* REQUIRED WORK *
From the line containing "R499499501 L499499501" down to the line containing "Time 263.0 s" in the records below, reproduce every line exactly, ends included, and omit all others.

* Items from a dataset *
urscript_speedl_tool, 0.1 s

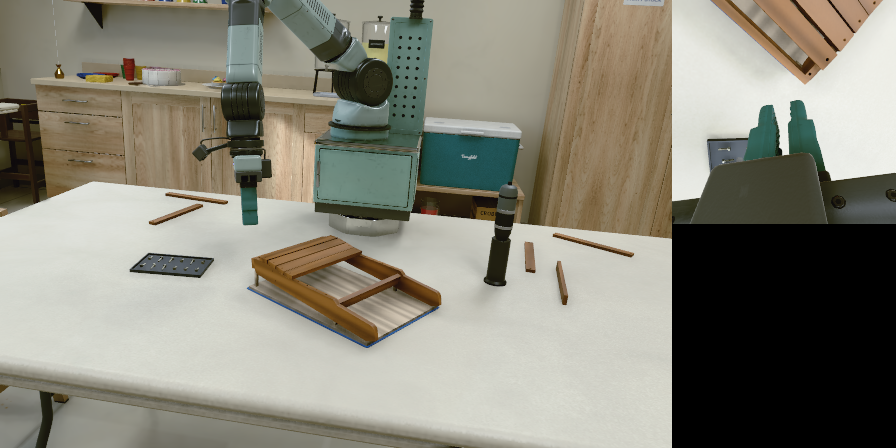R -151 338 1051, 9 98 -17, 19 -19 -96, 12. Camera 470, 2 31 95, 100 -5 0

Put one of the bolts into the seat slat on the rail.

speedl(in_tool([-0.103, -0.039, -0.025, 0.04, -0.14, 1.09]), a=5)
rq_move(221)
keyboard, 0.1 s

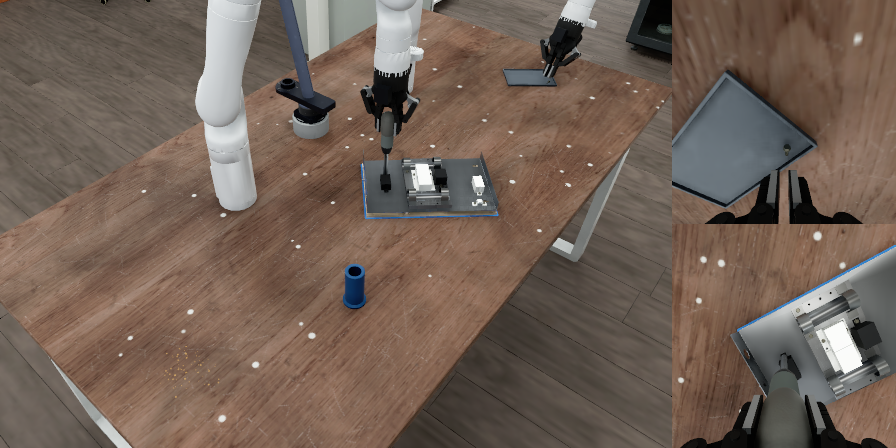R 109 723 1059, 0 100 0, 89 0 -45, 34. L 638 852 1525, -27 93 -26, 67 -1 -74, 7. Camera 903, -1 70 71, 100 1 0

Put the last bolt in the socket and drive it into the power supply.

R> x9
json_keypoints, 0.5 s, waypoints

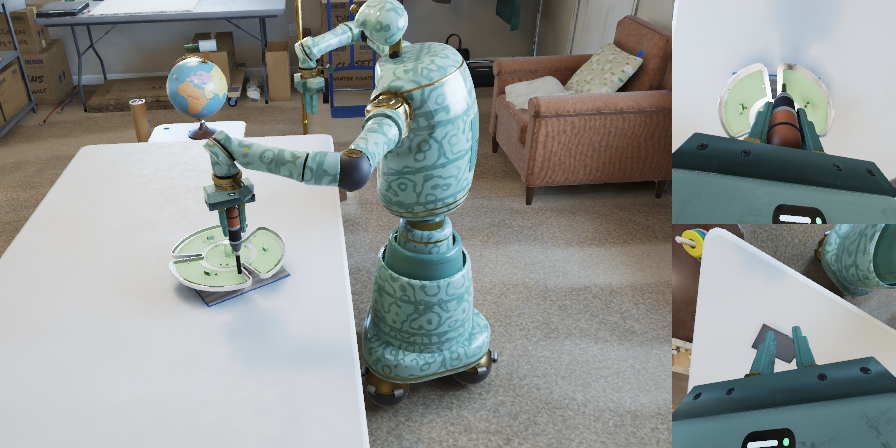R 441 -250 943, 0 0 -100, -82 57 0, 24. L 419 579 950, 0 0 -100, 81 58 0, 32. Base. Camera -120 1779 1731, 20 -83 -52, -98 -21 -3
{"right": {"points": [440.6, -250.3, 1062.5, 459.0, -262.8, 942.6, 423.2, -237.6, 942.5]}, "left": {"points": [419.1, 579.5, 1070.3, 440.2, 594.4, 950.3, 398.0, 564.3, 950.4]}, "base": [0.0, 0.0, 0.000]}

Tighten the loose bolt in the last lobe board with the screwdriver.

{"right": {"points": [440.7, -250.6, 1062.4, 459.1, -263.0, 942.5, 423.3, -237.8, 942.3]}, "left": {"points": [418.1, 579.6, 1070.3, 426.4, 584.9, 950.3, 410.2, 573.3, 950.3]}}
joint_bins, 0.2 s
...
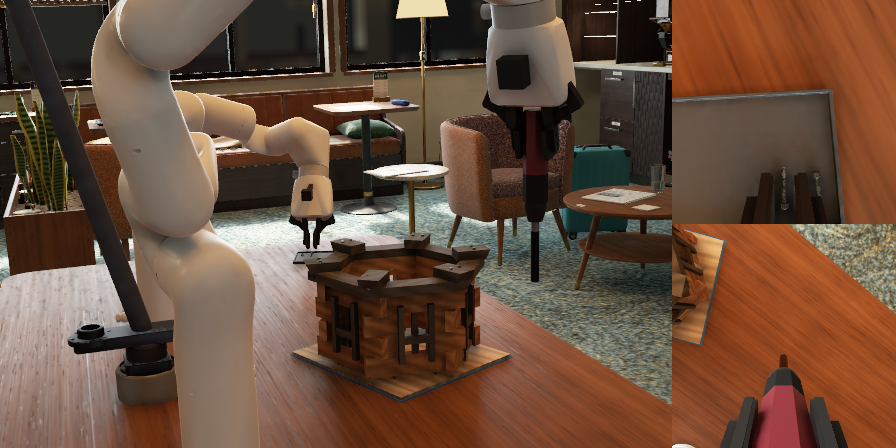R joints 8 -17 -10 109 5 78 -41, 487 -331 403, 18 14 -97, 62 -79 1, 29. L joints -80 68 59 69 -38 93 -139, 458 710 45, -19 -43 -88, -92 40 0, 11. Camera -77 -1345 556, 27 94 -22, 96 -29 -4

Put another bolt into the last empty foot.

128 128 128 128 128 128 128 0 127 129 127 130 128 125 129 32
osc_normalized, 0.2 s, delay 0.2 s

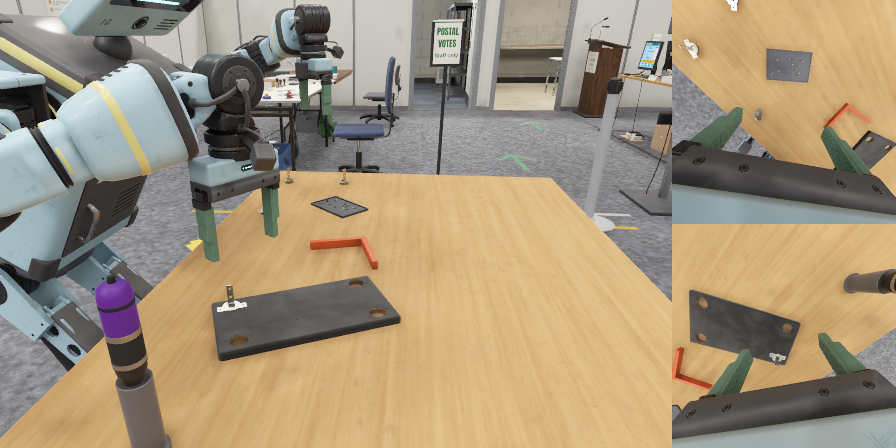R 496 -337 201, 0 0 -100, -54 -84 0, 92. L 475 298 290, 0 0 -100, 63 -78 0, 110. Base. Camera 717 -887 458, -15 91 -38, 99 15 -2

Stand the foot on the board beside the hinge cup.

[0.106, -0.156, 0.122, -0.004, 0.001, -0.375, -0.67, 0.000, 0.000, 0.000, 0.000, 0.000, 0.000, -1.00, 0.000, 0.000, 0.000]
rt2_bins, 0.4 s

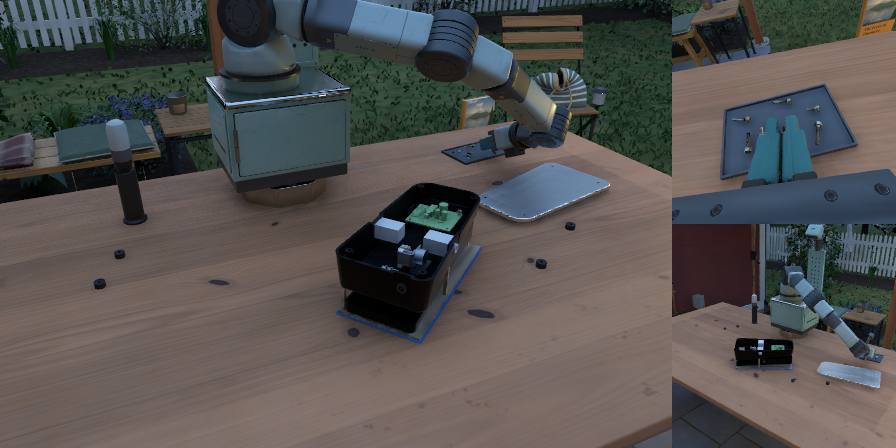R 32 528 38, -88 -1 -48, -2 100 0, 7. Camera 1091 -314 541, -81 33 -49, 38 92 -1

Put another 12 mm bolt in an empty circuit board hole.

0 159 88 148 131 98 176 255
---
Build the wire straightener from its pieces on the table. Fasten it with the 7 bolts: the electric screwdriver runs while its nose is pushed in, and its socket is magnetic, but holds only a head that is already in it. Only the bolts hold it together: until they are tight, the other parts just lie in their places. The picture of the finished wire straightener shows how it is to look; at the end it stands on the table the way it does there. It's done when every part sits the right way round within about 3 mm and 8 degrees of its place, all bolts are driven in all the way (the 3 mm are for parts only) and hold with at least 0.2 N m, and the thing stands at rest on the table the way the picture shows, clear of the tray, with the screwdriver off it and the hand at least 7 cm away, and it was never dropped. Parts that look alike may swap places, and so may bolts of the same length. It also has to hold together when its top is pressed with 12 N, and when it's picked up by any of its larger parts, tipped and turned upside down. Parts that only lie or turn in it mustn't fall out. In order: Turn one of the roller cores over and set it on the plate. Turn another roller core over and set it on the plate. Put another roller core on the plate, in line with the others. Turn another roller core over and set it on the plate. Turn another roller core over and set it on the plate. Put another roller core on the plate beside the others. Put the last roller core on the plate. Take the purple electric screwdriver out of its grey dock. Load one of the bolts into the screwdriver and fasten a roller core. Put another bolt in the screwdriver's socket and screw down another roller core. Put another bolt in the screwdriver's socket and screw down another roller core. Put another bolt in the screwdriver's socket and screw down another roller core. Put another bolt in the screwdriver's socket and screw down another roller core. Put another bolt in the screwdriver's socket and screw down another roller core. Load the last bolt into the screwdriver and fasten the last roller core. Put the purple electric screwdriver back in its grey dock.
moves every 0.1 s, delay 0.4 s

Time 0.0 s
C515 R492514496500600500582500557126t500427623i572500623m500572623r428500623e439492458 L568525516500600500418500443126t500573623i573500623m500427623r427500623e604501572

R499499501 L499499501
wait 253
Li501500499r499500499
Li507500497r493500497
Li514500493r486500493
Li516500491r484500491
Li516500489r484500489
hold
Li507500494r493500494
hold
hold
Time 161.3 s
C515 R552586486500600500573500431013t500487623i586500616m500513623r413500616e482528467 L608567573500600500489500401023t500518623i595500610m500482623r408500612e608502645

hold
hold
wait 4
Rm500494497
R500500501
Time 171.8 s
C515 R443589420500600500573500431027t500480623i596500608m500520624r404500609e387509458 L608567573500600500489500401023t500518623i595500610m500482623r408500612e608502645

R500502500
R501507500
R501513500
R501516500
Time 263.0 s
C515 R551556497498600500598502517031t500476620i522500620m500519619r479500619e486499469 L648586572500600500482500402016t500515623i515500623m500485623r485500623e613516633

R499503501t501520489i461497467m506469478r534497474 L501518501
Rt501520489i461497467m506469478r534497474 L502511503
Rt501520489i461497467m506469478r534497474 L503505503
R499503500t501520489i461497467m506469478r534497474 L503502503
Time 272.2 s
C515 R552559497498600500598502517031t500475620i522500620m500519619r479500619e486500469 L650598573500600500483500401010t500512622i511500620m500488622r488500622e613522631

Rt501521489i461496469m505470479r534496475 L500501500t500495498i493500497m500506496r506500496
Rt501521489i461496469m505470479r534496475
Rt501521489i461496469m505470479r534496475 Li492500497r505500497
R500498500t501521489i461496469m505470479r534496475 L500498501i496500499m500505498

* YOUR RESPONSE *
R499499501 L499499501
wait 253
Li501500499r499500499
Li507500497r493500497
Li514500493r486500493
Li516500491r484500491
Li516500489r484500489
hold
Li507500494r493500494
hold
hold
Time 161.3 s
C515 R552586486500600500573500431013t500487623i586500616m500513623r413500616e482528467 L608567573500600500489500401023t500518623i595500610m500482623r408500612e608502645

hold
hold
wait 4
Rm500494497
R500500501
Time 171.8 s
C515 R443589420500600500573500431027t500480623i596500608m500520624r404500609e387509458 L608567573500600500489500401023t500518623i595500610m500482623r408500612e608502645

R500502500
R501507500
R501513500
R501516500
Time 263.0 s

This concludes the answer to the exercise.